Brandeis Professor Aparna Baskaran (PHYS) received the 2019 Early Career Award for Soft Matter Research from the American Physical Society (APS), a nonprofit organization that works to advance knowledge on physics, according to the APS website.

The award recognizes “outstanding and sustained contributions by a young researcher to the field of Soft Matter during his or her initial period of full-time employment.” The award, which is sponsored by the Belgian chemical company Solvay, includes a $5,000 prize and the cost of travel to the APS March meeting, according to the APS award website.

Baskaran received the award “for pathbreaking advances in our understanding of the physics of soft materials out of equilibrium, especially active and granular matter,” according to the APS award website. She is a member of the APS and the American Association for the Advancement of Science, according to her CV.

The APS award webpage describes Baskaran as “a beloved teacher and passionate exponent of her science.”

Baskaran’s research at Brandeis includes the understanding of out-of-equilibrium properties of soft materials. She also studies the physics of biological systems, according to her Brandeis University webpage. Baskaran uses computer simulators to model and understand individual systems, where she can then create theories that apply to groups of nonequilibrium systems, according to the APS award website.
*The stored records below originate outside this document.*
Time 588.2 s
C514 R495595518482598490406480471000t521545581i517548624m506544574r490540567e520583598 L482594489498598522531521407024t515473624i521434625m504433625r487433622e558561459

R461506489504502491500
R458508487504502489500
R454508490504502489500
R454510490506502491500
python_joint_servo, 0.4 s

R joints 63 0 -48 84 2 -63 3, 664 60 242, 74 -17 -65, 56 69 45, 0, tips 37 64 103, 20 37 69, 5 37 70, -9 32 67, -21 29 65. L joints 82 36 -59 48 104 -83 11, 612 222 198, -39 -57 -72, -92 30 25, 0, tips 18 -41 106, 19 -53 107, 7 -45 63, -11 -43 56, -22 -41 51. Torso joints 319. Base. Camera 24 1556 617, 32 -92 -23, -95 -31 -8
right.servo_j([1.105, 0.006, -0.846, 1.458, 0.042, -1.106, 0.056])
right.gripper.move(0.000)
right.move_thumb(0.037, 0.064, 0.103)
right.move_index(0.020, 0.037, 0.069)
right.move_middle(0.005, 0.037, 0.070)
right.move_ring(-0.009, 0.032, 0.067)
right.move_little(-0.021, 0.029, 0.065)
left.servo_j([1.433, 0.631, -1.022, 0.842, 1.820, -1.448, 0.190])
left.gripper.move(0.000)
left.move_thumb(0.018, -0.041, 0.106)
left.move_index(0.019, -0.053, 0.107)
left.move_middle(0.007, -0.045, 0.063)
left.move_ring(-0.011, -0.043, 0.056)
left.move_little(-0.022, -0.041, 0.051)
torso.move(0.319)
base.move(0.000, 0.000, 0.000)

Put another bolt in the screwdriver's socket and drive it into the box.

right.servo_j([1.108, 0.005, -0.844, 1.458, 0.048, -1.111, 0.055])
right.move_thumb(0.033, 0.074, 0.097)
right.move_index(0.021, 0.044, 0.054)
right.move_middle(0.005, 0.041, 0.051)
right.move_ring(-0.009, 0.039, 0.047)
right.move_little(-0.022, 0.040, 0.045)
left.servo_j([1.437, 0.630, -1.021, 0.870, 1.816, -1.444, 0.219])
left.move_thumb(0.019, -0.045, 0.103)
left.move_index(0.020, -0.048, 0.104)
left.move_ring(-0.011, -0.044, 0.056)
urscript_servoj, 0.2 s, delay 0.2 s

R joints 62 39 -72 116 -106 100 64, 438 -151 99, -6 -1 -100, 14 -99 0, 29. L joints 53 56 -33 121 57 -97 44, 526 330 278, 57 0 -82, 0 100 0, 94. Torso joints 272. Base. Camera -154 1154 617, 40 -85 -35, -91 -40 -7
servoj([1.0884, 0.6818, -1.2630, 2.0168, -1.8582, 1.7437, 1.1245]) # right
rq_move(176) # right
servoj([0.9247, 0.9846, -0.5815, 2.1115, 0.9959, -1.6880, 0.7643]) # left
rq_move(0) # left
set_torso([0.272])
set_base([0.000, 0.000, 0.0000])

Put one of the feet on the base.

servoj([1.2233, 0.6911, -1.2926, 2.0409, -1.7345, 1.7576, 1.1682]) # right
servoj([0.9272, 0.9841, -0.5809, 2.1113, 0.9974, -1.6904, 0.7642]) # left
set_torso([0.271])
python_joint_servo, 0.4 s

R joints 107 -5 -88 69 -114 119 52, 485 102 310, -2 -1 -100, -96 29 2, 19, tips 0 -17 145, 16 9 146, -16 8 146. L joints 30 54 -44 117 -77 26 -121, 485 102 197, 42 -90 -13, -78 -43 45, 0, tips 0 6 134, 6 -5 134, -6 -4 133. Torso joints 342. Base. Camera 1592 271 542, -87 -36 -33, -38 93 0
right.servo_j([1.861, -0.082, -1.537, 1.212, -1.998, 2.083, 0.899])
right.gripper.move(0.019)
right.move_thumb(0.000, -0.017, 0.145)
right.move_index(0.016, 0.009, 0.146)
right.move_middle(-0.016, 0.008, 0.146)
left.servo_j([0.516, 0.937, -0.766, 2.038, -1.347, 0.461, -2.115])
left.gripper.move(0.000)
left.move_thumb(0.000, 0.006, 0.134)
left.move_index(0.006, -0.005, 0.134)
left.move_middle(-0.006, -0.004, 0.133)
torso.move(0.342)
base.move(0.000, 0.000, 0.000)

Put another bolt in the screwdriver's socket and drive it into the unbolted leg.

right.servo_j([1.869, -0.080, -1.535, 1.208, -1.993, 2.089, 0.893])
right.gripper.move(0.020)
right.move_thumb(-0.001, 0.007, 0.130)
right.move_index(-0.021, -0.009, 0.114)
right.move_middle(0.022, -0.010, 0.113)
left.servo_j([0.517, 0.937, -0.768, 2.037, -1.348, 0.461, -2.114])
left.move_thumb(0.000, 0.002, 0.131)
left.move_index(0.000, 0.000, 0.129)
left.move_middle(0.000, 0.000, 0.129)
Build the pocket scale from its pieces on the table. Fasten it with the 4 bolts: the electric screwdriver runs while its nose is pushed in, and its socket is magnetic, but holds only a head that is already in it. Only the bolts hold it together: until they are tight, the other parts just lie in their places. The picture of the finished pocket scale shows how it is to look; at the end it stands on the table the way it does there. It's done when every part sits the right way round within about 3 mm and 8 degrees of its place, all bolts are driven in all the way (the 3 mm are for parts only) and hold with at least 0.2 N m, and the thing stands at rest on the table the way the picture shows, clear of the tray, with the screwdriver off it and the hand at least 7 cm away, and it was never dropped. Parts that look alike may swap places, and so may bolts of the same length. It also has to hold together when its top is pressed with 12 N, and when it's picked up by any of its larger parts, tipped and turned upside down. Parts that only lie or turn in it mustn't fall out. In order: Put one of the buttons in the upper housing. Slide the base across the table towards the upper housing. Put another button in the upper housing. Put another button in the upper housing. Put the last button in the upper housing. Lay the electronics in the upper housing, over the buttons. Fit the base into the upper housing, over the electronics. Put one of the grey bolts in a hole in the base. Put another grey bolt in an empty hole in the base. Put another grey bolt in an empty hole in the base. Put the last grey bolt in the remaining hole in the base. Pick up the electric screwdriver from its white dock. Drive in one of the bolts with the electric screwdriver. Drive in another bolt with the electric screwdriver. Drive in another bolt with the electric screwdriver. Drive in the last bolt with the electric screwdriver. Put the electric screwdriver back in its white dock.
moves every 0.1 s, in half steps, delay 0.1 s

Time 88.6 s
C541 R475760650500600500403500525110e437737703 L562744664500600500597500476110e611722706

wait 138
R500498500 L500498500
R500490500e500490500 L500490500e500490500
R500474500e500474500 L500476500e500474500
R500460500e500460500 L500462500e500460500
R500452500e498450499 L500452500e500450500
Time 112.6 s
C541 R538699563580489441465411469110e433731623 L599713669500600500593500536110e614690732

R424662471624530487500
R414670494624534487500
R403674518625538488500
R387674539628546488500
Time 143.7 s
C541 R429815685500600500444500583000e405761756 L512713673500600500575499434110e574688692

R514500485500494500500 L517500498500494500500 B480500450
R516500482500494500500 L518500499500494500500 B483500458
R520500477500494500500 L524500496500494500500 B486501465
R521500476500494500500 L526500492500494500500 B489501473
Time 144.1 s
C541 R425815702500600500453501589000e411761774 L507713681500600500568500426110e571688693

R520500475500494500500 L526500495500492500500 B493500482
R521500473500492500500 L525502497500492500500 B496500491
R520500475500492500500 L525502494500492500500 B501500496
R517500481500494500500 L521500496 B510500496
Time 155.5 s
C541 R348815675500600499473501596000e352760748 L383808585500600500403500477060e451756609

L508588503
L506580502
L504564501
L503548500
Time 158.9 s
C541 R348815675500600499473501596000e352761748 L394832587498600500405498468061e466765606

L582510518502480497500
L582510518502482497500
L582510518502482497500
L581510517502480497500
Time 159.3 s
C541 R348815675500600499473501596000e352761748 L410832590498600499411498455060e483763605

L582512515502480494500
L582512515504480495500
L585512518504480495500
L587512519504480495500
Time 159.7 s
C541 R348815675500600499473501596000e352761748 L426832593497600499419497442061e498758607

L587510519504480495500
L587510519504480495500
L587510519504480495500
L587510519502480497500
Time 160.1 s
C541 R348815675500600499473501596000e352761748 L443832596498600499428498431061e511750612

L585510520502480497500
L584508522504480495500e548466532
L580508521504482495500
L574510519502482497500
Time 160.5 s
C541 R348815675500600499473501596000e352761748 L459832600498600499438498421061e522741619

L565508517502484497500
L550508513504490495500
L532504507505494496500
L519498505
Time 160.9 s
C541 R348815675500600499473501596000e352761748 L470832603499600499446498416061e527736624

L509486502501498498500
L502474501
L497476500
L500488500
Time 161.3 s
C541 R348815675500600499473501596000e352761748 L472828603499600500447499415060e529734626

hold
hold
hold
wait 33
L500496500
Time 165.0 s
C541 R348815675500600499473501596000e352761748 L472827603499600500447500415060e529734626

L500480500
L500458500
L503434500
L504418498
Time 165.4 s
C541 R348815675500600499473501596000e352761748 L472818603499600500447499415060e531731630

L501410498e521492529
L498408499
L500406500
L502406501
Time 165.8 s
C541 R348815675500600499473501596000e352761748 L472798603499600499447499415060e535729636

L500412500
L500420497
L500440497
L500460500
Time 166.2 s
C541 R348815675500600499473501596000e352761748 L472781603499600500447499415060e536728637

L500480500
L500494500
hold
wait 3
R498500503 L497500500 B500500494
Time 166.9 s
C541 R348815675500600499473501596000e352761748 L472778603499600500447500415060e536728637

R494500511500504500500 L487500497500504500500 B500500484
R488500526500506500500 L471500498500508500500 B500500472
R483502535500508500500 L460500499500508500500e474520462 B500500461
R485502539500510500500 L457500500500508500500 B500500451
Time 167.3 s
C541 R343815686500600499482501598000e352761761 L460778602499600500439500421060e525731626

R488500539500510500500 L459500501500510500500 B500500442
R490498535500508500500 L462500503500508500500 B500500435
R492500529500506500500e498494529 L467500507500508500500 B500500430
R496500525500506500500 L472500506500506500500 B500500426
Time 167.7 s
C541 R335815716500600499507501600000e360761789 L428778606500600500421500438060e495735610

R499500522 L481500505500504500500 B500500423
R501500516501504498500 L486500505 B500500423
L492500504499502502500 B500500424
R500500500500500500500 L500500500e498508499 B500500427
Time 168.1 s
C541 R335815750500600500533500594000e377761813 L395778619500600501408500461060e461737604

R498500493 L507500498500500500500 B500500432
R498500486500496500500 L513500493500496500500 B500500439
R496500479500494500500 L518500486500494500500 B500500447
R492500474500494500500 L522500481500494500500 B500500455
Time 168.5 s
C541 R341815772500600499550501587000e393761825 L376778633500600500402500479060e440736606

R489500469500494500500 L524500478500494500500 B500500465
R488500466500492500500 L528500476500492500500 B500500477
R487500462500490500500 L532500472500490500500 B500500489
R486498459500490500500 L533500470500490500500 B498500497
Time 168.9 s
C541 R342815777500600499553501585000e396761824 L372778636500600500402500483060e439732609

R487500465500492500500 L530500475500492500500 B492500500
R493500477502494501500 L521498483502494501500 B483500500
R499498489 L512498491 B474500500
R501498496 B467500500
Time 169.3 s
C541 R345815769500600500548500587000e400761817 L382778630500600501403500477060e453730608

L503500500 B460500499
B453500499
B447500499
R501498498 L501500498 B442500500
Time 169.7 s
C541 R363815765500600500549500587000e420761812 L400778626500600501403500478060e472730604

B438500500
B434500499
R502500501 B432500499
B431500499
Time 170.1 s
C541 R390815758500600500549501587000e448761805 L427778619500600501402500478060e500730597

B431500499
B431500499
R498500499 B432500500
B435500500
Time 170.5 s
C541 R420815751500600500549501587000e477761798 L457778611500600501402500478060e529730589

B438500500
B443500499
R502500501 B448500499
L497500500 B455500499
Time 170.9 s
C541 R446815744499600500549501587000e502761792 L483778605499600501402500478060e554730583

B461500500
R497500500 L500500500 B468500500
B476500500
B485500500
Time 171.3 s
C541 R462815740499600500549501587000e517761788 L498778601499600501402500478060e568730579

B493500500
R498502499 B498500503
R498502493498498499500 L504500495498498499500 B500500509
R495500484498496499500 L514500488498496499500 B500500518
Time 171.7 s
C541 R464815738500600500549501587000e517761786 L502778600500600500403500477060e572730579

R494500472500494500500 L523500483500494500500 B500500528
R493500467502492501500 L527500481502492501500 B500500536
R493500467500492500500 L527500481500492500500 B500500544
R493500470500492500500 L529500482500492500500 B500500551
Baskaran is an associate professor of physics at the Martin A. Fisher School of Physics. She got her Ph.D. from the University of Florida in 2006 and her Masters of Science in Physics at the Raman School of Physics Pondicherry University. She has received 13 different fellowships and awards, according to her CV.

Baskaran has published over 30 scientific articles from topics ranging from soft matter to self-propelled particles. She has also spoken at a variety of seminars in and outside of the United States on her research and topics related to the study of physics. News India Times first reported that APS was awarding the prize to Baskaran.

Her Brandeis web page describes her as “a theorist interested in understanding the dynamics of soft materials far from equilibrium. She is presently focused on understanding active materials such as self-propelled colloids and in vitro cytoskeletal filament systems, field and shear driven colloids and granular materials.”

The award is open to any researchers contributing to soft matter research. Baskaran was selected as the winner from a committee of seven.